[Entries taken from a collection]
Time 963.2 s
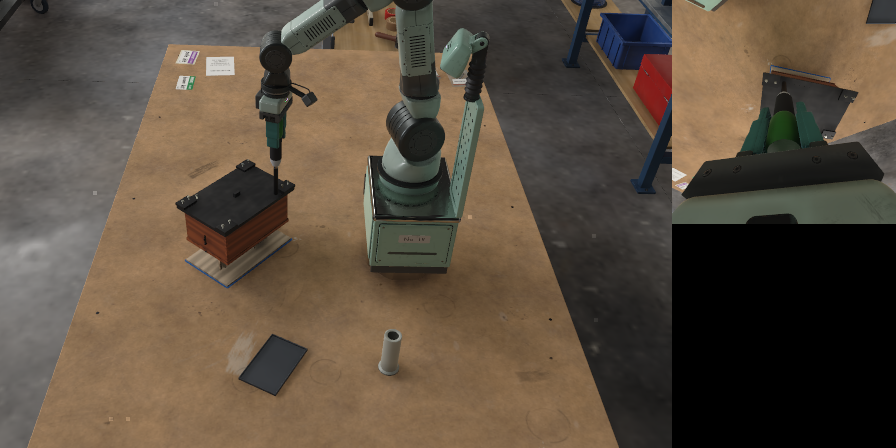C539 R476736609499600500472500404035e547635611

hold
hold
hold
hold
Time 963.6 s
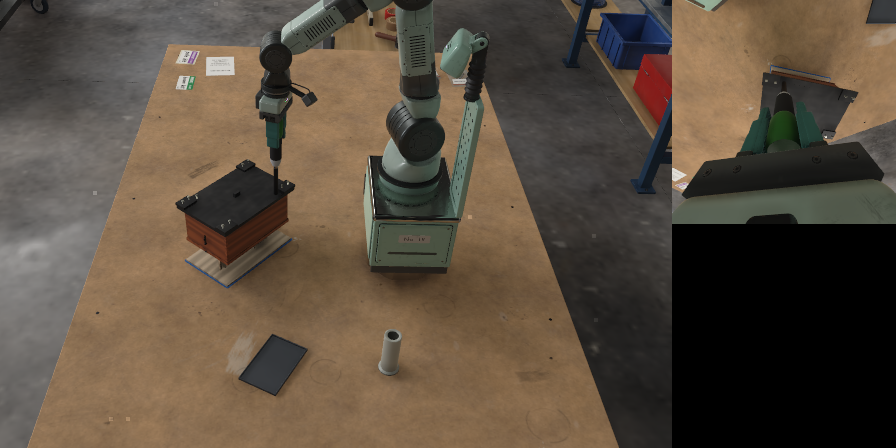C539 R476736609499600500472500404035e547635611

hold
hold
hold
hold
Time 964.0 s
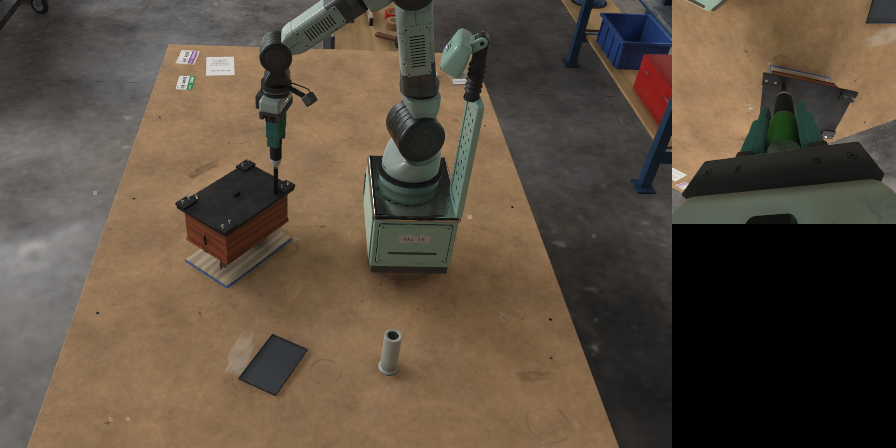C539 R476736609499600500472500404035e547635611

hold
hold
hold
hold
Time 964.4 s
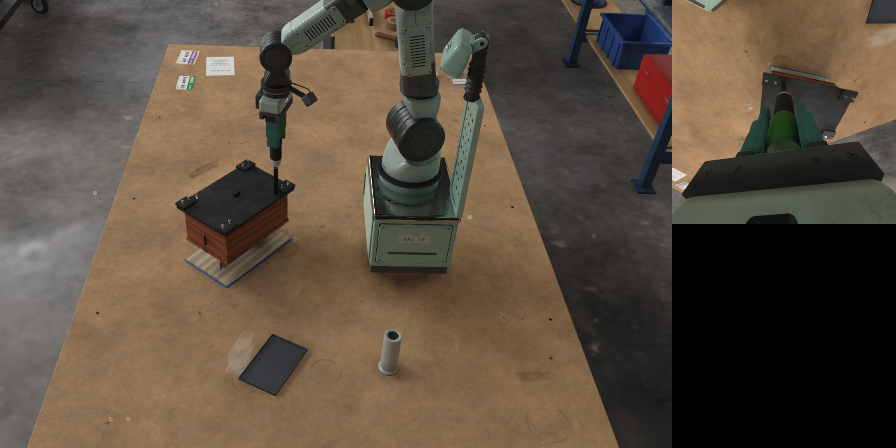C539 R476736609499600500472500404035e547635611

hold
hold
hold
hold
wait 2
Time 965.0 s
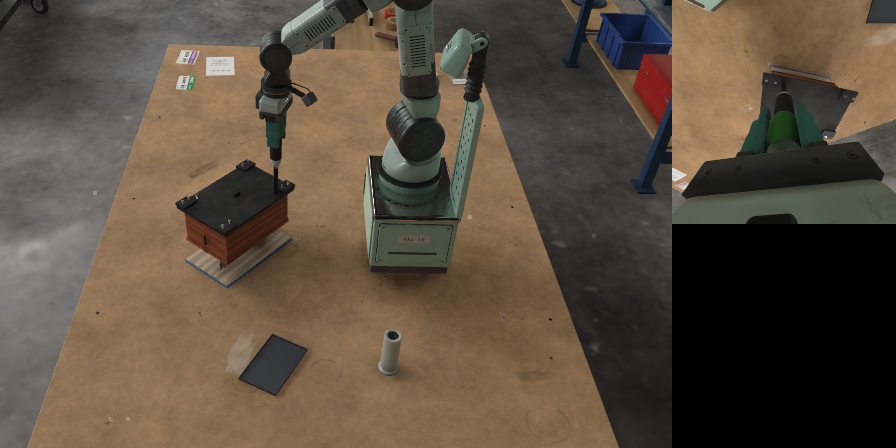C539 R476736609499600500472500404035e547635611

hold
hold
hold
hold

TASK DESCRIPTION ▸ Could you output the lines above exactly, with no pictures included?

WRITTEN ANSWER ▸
Time 963.2 s
C539 R476736609499600500472500404035e547635611

hold
hold
hold
hold
Time 963.6 s
C539 R476736609499600500472500404035e547635611

hold
hold
hold
hold
Time 964.0 s
C539 R476736609499600500472500404035e547635611

hold
hold
hold
hold
Time 964.4 s
C539 R476736609499600500472500404035e547635611

hold
hold
hold
hold
wait 2
Time 965.0 s
C539 R476736609499600500472500404035e547635611

hold
hold
hold
hold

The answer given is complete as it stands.